Heterosis is the occurrence of a superior offspring from mixing the genetic contributions of its parents. These effects can be due to Mendelian or non-Mendelian inheritance.

Definitions[]

In proposing the term heterosis to replace the older term heterozygosis, G.H. Shull aimed to avoid limiting the term to the effects that can be explained by heterozygosity in Mendelian inheritance.[1]

The physiological vigor of an organism as manifested in its rapidity of growth, its height and general robustness, is positively correlated with the degree of dissimilarity in the gametes by whose union the organism was formed … The more numerous the differences between the uniting gametes — at least within certain limits — the greater on the whole is the amount of stimulation … These differences need not be Mendelian in their inheritance … To avoid the implication that all the genotypic differences which stimulate cell-division, growth and other physiological activities of an organism are Mendelian in their inheritance and also to gain brevity of expression I suggest … that the word 'heterosis' be adopted.

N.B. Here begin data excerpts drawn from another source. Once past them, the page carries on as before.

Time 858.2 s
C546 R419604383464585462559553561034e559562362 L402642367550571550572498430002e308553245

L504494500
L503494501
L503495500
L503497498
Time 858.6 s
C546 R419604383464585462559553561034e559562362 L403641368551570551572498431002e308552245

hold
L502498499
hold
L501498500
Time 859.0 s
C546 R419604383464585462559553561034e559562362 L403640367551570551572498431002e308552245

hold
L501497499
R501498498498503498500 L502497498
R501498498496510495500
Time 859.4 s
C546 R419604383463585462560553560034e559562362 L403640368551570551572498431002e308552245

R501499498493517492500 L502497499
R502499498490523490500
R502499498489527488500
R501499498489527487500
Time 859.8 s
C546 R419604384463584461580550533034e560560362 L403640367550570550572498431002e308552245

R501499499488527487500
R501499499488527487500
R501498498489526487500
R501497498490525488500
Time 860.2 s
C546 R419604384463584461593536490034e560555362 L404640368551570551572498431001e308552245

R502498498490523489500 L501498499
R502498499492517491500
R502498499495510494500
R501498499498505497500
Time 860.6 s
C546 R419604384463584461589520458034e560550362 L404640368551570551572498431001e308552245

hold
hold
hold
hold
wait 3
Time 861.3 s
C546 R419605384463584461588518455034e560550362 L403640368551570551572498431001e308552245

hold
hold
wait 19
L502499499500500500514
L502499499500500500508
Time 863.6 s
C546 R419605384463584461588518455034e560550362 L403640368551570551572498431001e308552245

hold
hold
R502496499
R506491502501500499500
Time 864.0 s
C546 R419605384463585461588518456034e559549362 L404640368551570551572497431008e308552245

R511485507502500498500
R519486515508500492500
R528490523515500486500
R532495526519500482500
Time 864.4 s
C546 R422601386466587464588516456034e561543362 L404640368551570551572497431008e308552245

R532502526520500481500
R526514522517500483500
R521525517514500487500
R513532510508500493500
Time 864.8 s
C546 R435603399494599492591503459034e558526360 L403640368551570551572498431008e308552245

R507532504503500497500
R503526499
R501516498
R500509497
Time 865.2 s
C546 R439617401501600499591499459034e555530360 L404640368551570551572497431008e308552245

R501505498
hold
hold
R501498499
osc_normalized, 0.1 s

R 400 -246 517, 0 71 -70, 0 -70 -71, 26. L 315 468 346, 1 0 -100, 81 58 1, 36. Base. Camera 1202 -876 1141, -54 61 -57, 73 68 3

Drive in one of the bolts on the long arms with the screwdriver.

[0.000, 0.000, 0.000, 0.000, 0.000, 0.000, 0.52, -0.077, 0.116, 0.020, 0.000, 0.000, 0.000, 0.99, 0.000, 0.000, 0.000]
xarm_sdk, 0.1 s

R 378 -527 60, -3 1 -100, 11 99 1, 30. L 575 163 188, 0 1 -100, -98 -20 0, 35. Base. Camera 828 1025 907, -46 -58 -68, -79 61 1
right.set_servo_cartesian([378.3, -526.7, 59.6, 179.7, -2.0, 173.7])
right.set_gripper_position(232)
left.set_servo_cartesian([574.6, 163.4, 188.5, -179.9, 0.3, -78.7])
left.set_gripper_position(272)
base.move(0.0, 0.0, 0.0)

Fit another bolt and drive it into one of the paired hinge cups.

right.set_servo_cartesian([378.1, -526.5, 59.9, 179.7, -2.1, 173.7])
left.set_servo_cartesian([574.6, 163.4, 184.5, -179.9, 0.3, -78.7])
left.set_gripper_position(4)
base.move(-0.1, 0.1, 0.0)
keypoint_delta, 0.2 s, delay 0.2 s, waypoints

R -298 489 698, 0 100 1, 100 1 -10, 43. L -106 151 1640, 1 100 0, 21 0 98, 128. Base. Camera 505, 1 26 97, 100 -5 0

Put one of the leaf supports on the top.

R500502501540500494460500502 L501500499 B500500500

Heterosis is the opposite of inbreeding depression. Inbreeding depression leads to offspring with deleterious traits due to homozygosity. The term heterosis often causes controversy, particularly in selective breeding of domestic animals, because it is sometimes claimed that all crossbred plants and are genetically superior. The inverse of heterosis, when a hybrid inherits traits from its parents that are not fully compatible, with deleterious results, is outbreeding depression.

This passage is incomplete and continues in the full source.